Bei den Pemphigus-Erkrankungen lösen sich in Folge der Immunreaktion die Verbindungen zwischen den Zellen in der obersten Hautschicht (Oberhaut, Epidermis) auf. Die Antikörper richten sich gegen die Proteine Desmoglein 1 und/oder 3, welche wichtige Komponenten der Zellkontakte darstellen. Es entstehen schlaffe und flüssigkeitsgefüllte Blasen an der Oberfläche der Haut, die leicht platzen und zu großflächigen, nässenden und schmerzenden Wunden (Erosionen) führen können. Beim Pemphigus foliaceus ist ausschließlich die Körperhaut betroffen, während sich beim Pemphigus vulgaris auch Blasen in den Schleimhäuten, besonders häufig in der empfindlichen Mundschleimhaut, bilden. Beim paraneoplastischen Pemphigus treten die charakteristischen Hautveränderungen als Begleiterscheinung eines Tumors auf. Antikörper gegen die Proteinfamilie der Plakine können auf diese Form des Pemphigus hinweisen.

Typisch für Pemphigus-Erkrankungen ist, dass sich die Blasenbildung durch Schiebedruck auf zuvor gesund erscheinender Haut provozieren lässt (Nikolski-Phänomen I). Die finale Diagnose beruht schließlich auf der Untersuchung einer Hautprobe unter dem Mikroskop und dem Nachweis der entsprechenden Antikörper im Blut der Patienten.

Pemphigoid-Erkrankungen

Neben dem Pemphigus bilden die Pemphigoid-Erkrankungen die zweite große Gruppe der blasenbildenden Autoimmundermatosen.
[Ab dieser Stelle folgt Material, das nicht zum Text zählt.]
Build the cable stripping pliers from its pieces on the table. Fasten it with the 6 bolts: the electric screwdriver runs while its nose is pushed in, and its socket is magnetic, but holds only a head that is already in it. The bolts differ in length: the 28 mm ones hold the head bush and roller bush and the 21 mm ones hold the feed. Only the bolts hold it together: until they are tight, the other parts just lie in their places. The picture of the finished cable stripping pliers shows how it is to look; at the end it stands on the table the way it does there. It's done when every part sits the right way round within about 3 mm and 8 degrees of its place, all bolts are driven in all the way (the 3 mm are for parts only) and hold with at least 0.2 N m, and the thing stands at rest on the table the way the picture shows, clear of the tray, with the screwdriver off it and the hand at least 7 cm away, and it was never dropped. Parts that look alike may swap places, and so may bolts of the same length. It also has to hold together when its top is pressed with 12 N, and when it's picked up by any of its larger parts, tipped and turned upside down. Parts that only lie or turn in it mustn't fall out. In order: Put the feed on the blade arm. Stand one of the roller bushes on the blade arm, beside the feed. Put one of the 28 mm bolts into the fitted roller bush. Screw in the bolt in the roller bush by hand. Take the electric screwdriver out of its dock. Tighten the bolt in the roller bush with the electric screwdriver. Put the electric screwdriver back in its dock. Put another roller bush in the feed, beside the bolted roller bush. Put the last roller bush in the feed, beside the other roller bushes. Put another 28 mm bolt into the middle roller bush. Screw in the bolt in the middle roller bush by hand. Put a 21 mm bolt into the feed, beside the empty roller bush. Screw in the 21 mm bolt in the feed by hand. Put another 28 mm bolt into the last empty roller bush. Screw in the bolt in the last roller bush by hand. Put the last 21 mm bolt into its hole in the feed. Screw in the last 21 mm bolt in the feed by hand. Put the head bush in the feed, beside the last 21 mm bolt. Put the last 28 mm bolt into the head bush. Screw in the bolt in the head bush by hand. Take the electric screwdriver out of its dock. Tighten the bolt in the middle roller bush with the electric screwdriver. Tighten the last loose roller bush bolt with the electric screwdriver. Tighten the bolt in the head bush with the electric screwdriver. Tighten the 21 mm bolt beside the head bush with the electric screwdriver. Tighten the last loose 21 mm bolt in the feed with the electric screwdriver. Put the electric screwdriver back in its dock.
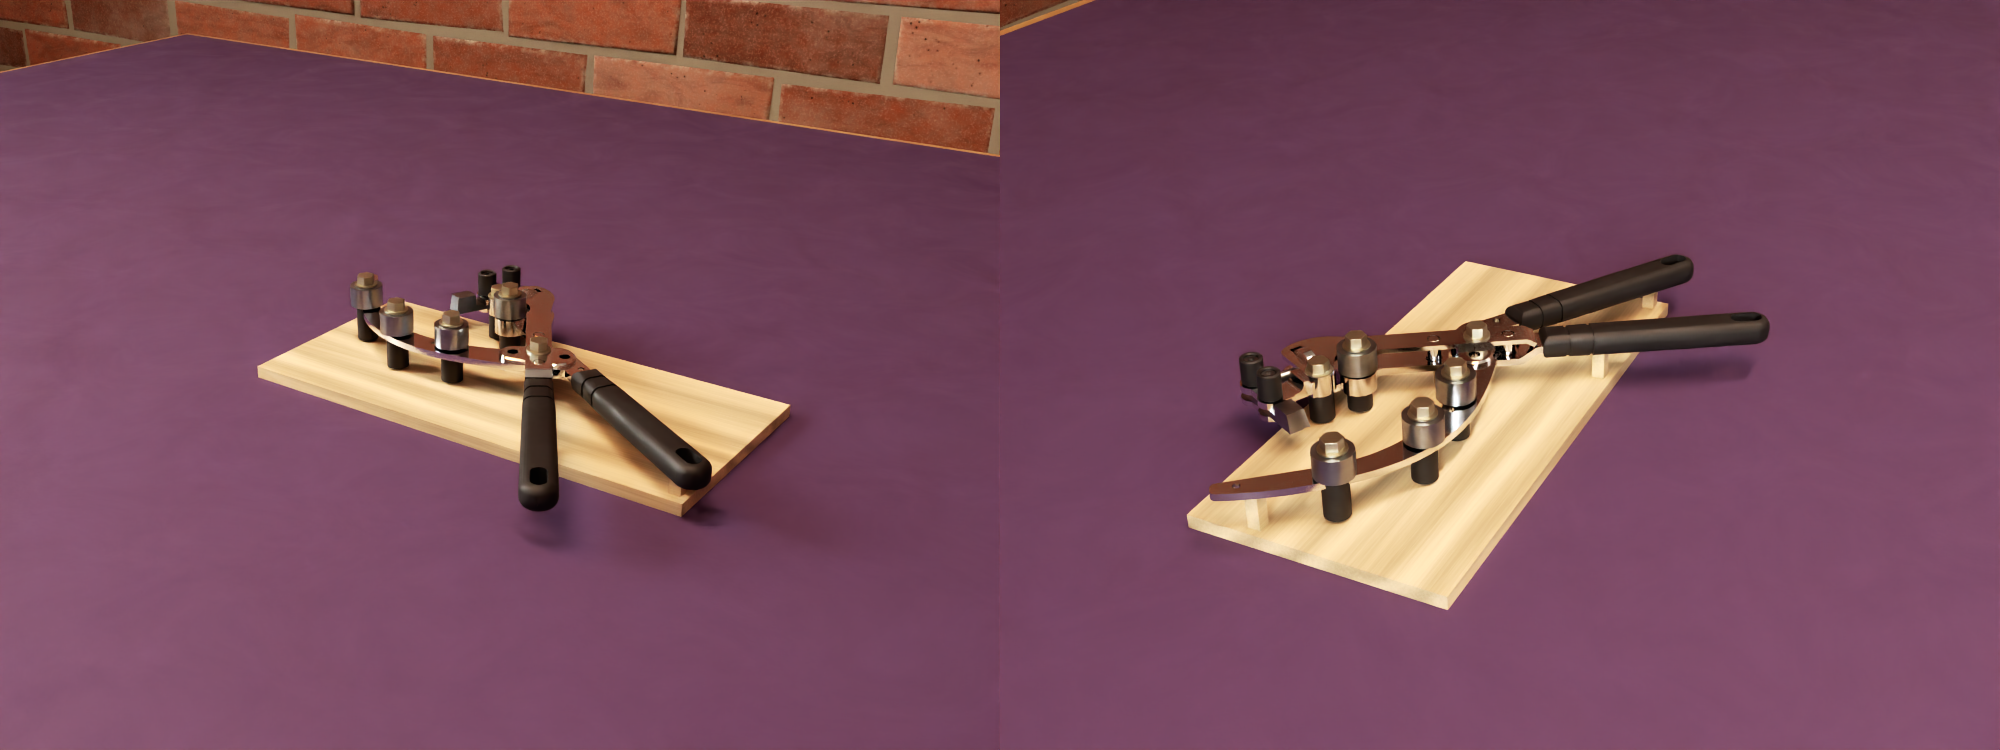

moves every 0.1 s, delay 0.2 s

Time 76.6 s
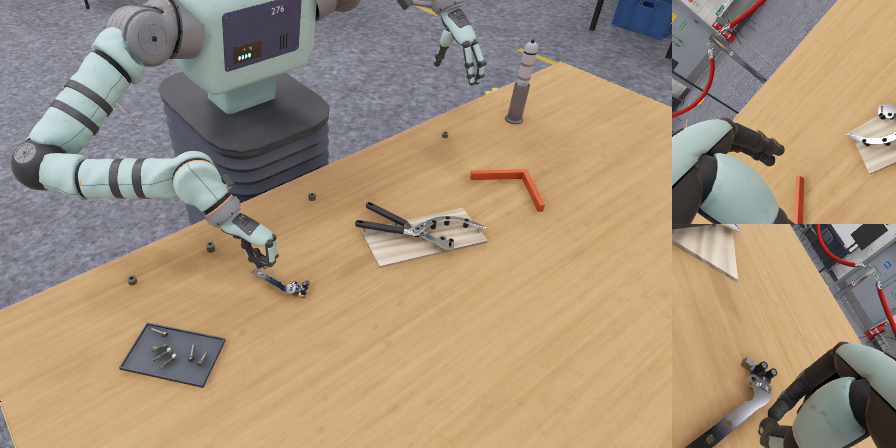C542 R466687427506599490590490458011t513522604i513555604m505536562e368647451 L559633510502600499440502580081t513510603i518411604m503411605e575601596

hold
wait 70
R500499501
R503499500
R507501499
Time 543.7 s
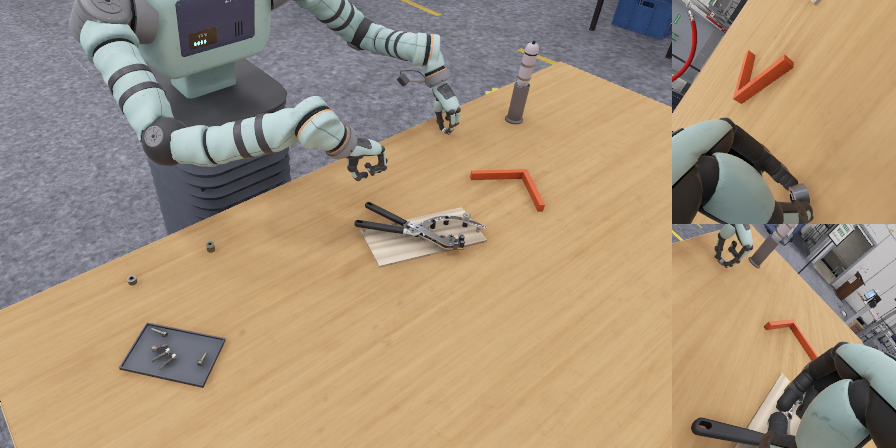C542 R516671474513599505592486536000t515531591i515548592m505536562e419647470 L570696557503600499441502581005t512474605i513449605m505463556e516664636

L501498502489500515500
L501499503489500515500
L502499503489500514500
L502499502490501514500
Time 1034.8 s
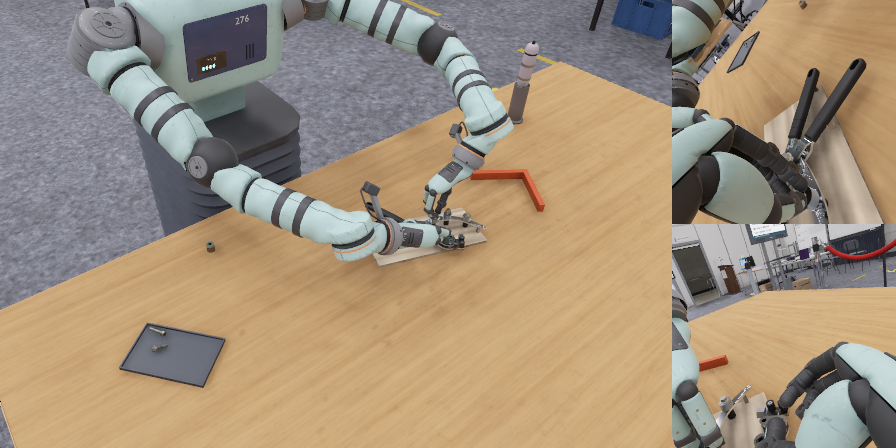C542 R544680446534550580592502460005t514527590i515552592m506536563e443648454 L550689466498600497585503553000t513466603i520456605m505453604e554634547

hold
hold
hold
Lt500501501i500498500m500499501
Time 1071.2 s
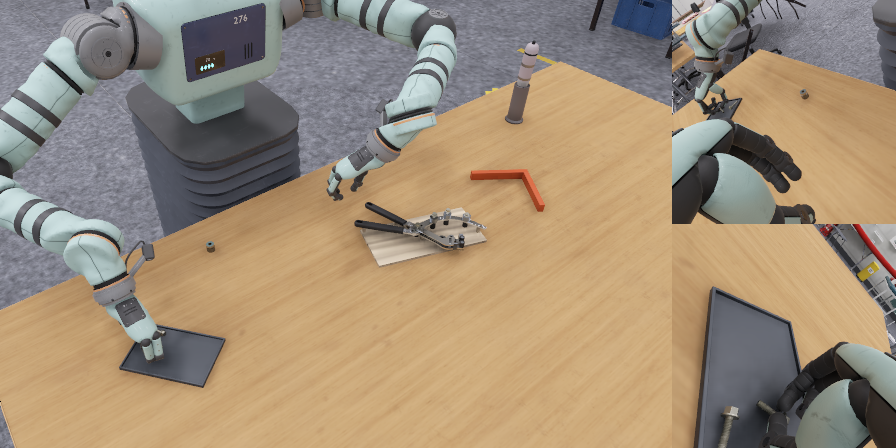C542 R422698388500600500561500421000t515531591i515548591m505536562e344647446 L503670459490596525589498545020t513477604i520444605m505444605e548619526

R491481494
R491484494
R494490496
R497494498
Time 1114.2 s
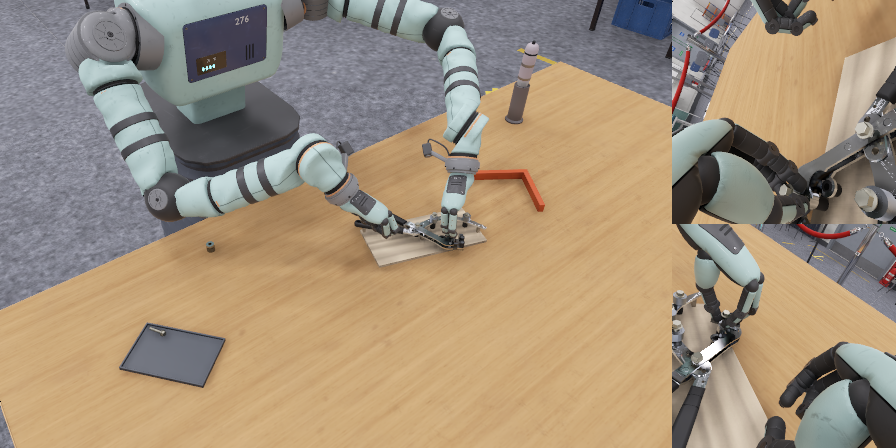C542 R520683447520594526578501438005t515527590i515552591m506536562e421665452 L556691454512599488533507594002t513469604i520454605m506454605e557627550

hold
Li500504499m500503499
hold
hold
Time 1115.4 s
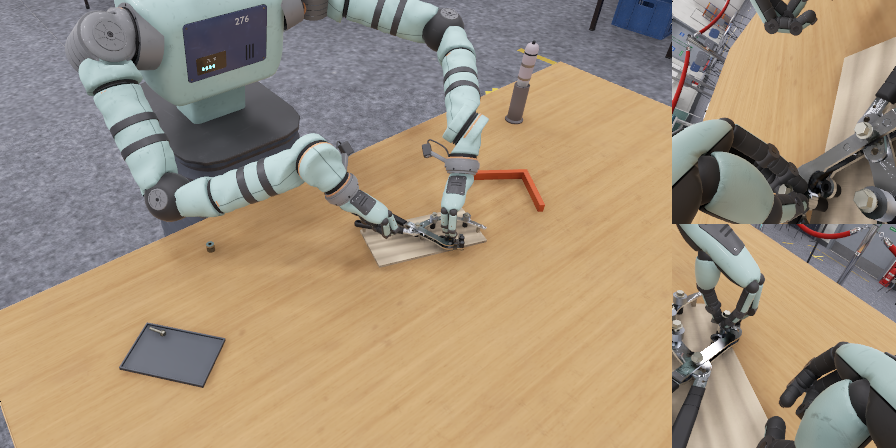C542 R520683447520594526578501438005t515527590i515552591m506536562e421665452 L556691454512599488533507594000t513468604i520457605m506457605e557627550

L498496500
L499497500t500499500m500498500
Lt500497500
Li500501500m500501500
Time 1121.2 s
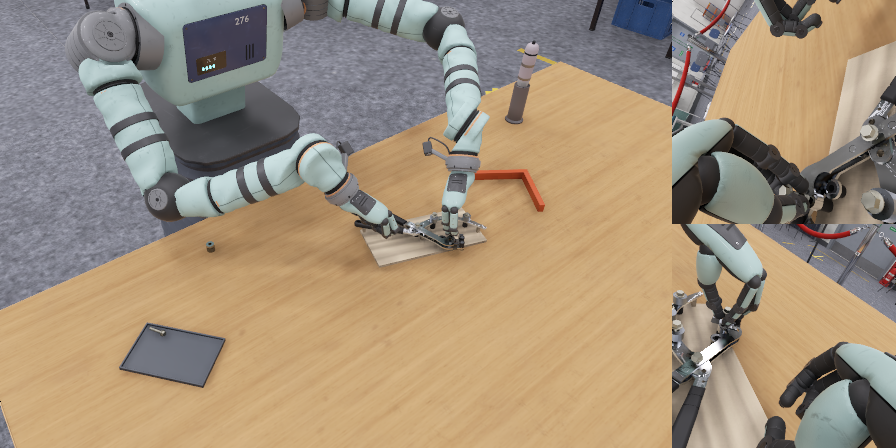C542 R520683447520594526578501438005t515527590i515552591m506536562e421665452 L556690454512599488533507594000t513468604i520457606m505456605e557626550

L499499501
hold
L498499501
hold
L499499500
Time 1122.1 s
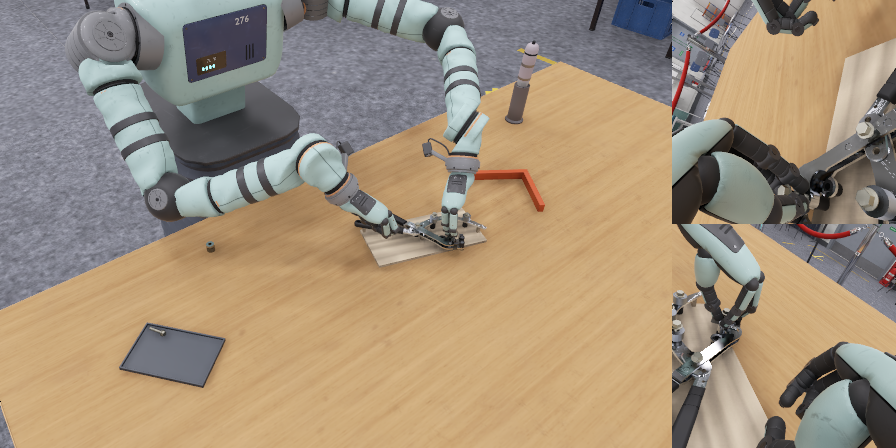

In ihrem Fall sind die Antikörper gegen Proteine gerichtet, die die Epidermis in der darunterliegenden Hautschicht (Lederhaut, Dermis) verankern. Durch die Immunreaktion lösen sich die Hautschichten voneinander ab.

Beim bullösen Pemphigoid (BP), der häufigsten Form der Autoimmundermatosen, entstehen so pralle Blasen in der oft stark gereizten und juckenden Körperhaut. Die Schleimhäute sind nur selten betroffen. Für die Diagnose des BP wird neben den Symptomen die mikroskopische Analyse einer Hautprobe berücksichtigt. Außerdem sollten den Patienten Blutproben entnommen werden, in denen sich in fast allen Fällen Antikörper gegen die Proteine BP180 und/oder BP230 nachweisen lassen. Beim Schleimhaut-Pemphigoid weisen, wie der Name vermuten lässt, vor allem die Schleimhäute Blasen auf. Neben Anti-BP180- Antikörpern lassen sich bei diesen Patienten unter Umständen auch Antikörper gegen ein weiteres Protein, das Laminin 332, nachweisen.

Epidermolysis bullosa acquisita (EBA)

EBA, ebenfalls eine bullöse Autoimmundermatose, ähnelt in ihrem klinischen Erscheinungsbild dem BP. Statt der Antikörper gegen BP180 oder BP230, sind bei dieser Erkrankung jedoch Antikörper gegen Kollagen Typ VII charakteristisch. Kollagen Typ VII bildet die sogenannten Ankerfibrillen in der Basalmembran, an denen die Oberhaut fixiert ist. Auch die Immunreaktion gegen die Ankerfibrillen führt deshalb zu einer Ablösung der Epidermis.